Unicode's proper level of abstraction? [was: Re: VLERange:...]

Thu Jan 13 02:16:34 PST 2011

On Thursday 13 January 2011 01:49:31 spir wrote:
> On 01/13/2011 01:45 AM, Michel Fortin wrote:
> > On 2011-01-12 14:57:58 -0500, spir <denis.spir at gmail.com> said:
> >> On 01/12/2011 08:28 PM, Don wrote:
> >>> I think the only problem that we really have, is that "char[]",
> >>> "dchar[]" implies that code points is always the appropriate level of
> >>> abstraction.
> >> 
> >> I'd like to know when it happens that codepoint is the appropriate
> >> level of abstraction.
> > 
> > I agree with you. I don't see many use for code points.
> > 
> > One of these uses is writing a parser for a format defined in term of
> > code points (XML for instance). But beyond that, I don't see one.
> 
> Actually, I had once a real use case for codepoint beeing the proper
> level of abstraction: a linguistic app of which one operational func
> counts occurrences of "scripting marks" like 'a' & '¨' in "ä". hope you
> see what I mean.
> Once the text is properly NFD decomposed, each of those marks in coded
> as a codepoint. (But if it's not decomposed, then most of those marks
> are probably hidden by precomposed codes coding characters like "ä".) So
> that even such an app benefits from a higher-level type basically
> operating on normalised (NFD) characters.

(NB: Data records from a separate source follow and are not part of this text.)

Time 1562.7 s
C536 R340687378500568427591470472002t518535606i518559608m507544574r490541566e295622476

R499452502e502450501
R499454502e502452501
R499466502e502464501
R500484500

There's also the question of efficiency. On the whole, string operations can be 
very expensive - particularly when you're doing a lot of them. The fact that D's 
arrays are so powerful may reduce the problem in D, but in general, if you're 
doing a lot with strings, it can get costly, performance-wise.

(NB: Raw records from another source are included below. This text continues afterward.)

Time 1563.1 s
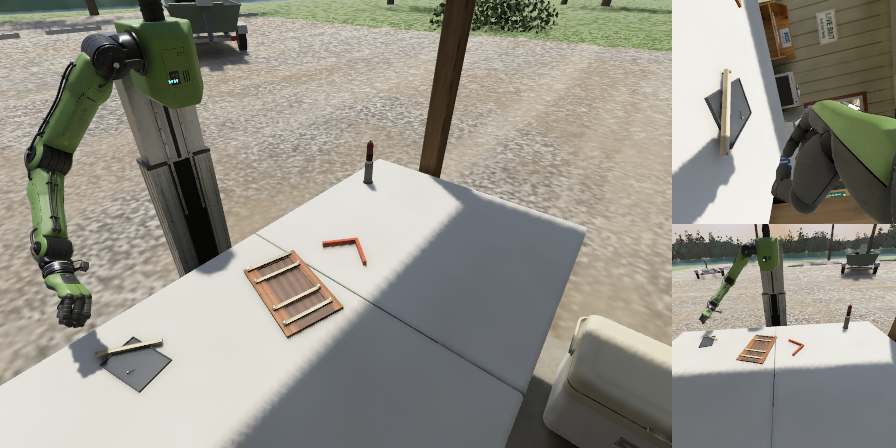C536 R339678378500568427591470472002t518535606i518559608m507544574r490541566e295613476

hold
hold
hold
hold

The question then is what is the cost of actually having strings abstracted to 
the point that they really are ranges of characters rather than code units or 
code points or whatever? If the cost is large enough, then dealing with strings 
as arrays as they currently are and having the occasional unicode issue could 
very well be worth it. As it is, there are plenty of people who don't want to 
have to care about unicode in the first place, since the programs that they write 
only deal with ASCII characters. The fact that D makes it so easy to deal with 
unicode code points is a definite improvement, but taking the abstraction to the 
point that you're definitely dealing with characters rather than code units or 
code points could be too costly.

Now, if it can be done efficiently, then having unicode dealt with properly 
without the programmer having to worry about it would be a big boon. As it is, 
D's handling of unicode is a big boon, even if it doesn't deal with graphemes 
and the like.

So, I think that we definitely should have an abstraction for unicode which uses 
characters as the elements in the range and doesn't have to care about the 
underlying encoding of the characters (except perhaps picking whether char, 
wchar, or dchar is use internally, and therefore how much space it requires). 
However, I'm not at all convinced that such an abstraction can be done efficiently 
enough to make it the default way of handling strings.

- Jonathan M Davis